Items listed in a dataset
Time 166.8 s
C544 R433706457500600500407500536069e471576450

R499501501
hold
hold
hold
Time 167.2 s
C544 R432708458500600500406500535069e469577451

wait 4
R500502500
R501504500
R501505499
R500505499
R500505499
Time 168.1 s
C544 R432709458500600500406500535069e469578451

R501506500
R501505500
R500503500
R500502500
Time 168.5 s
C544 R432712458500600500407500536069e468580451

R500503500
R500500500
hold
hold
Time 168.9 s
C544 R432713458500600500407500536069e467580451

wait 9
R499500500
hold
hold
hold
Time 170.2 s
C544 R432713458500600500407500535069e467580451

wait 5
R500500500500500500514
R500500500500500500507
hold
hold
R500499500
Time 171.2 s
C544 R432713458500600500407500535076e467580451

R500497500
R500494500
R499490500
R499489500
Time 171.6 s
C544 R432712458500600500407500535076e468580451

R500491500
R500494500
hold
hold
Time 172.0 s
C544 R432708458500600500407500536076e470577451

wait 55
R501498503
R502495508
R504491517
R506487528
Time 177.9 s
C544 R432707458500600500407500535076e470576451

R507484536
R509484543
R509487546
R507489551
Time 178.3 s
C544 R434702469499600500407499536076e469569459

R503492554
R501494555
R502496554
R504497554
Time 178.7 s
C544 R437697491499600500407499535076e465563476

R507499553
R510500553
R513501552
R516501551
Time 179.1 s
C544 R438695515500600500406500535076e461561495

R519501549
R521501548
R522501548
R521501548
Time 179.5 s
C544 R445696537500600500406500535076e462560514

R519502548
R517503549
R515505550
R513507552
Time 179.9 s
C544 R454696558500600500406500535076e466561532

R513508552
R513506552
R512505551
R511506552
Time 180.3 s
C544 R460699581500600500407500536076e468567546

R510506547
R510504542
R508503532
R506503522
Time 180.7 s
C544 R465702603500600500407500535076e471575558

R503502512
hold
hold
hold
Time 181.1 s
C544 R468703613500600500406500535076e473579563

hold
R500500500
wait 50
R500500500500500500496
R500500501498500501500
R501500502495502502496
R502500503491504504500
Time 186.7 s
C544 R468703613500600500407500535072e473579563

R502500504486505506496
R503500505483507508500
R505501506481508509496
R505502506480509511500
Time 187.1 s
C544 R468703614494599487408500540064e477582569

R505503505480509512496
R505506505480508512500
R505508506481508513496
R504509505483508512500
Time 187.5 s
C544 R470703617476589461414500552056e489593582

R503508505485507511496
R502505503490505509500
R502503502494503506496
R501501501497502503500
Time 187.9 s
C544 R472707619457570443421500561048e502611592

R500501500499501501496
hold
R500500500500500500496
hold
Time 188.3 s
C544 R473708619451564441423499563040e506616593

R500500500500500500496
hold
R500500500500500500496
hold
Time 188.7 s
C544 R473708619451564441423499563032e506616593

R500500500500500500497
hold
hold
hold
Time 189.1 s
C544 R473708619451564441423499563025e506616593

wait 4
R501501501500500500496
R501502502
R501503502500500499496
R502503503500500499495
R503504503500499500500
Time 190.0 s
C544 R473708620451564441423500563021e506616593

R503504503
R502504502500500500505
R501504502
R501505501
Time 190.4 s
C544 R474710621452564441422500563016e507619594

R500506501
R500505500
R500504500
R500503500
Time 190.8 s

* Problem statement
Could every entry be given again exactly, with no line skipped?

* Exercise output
Time 166.8 s
C544 R433706457500600500407500536069e471576450

R499501501
hold
hold
hold
Time 167.2 s
C544 R432708458500600500406500535069e469577451

wait 4
R500502500
R501504500
R501505499
R500505499
R500505499
Time 168.1 s
C544 R432709458500600500406500535069e469578451

R501506500
R501505500
R500503500
R500502500
Time 168.5 s
C544 R432712458500600500407500536069e468580451

R500503500
R500500500
hold
hold
Time 168.9 s
C544 R432713458500600500407500536069e467580451

wait 9
R499500500
hold
hold
hold
Time 170.2 s
C544 R432713458500600500407500535069e467580451

wait 5
R500500500500500500514
R500500500500500500507
hold
hold
R500499500
Time 171.2 s
C544 R432713458500600500407500535076e467580451

R500497500
R500494500
R499490500
R499489500
Time 171.6 s
C544 R432712458500600500407500535076e468580451

R500491500
R500494500
hold
hold
Time 172.0 s
C544 R432708458500600500407500536076e470577451

wait 55
R501498503
R502495508
R504491517
R506487528
Time 177.9 s
C544 R432707458500600500407500535076e470576451

R507484536
R509484543
R509487546
R507489551
Time 178.3 s
C544 R434702469499600500407499536076e469569459

R503492554
R501494555
R502496554
R504497554
Time 178.7 s
C544 R437697491499600500407499535076e465563476

R507499553
R510500553
R513501552
R516501551
Time 179.1 s
C544 R438695515500600500406500535076e461561495

R519501549
R521501548
R522501548
R521501548
Time 179.5 s
C544 R445696537500600500406500535076e462560514

R519502548
R517503549
R515505550
R513507552
Time 179.9 s
C544 R454696558500600500406500535076e466561532

R513508552
R513506552
R512505551
R511506552
Time 180.3 s
C544 R460699581500600500407500536076e468567546

R510506547
R510504542
R508503532
R506503522
Time 180.7 s
C544 R465702603500600500407500535076e471575558

R503502512
hold
hold
hold
Time 181.1 s
C544 R468703613500600500406500535076e473579563

hold
R500500500
wait 50
R500500500500500500496
R500500501498500501500
R501500502495502502496
R502500503491504504500
Time 186.7 s
C544 R468703613500600500407500535072e473579563

R502500504486505506496
R503500505483507508500
R505501506481508509496
R505502506480509511500
Time 187.1 s
C544 R468703614494599487408500540064e477582569

R505503505480509512496
R505506505480508512500
R505508506481508513496
R504509505483508512500
Time 187.5 s
C544 R470703617476589461414500552056e489593582

R503508505485507511496
R502505503490505509500
R502503502494503506496
R501501501497502503500
Time 187.9 s
C544 R472707619457570443421500561048e502611592

R500501500499501501496
hold
R500500500500500500496
hold
Time 188.3 s
C544 R473708619451564441423499563040e506616593

R500500500500500500496
hold
R500500500500500500496
hold
Time 188.7 s
C544 R473708619451564441423499563032e506616593

R500500500500500500497
hold
hold
hold
Time 189.1 s
C544 R473708619451564441423499563025e506616593

wait 4
R501501501500500500496
R501502502
R501503502500500499496
R502503503500500499495
R503504503500499500500
Time 190.0 s
C544 R473708620451564441423500563021e506616593

R503504503
R502504502500500500505
R501504502
R501505501
Time 190.4 s
C544 R474710621452564441422500563016e507619594

R500506501
R500505500
R500504500
R500503500
Time 190.8 s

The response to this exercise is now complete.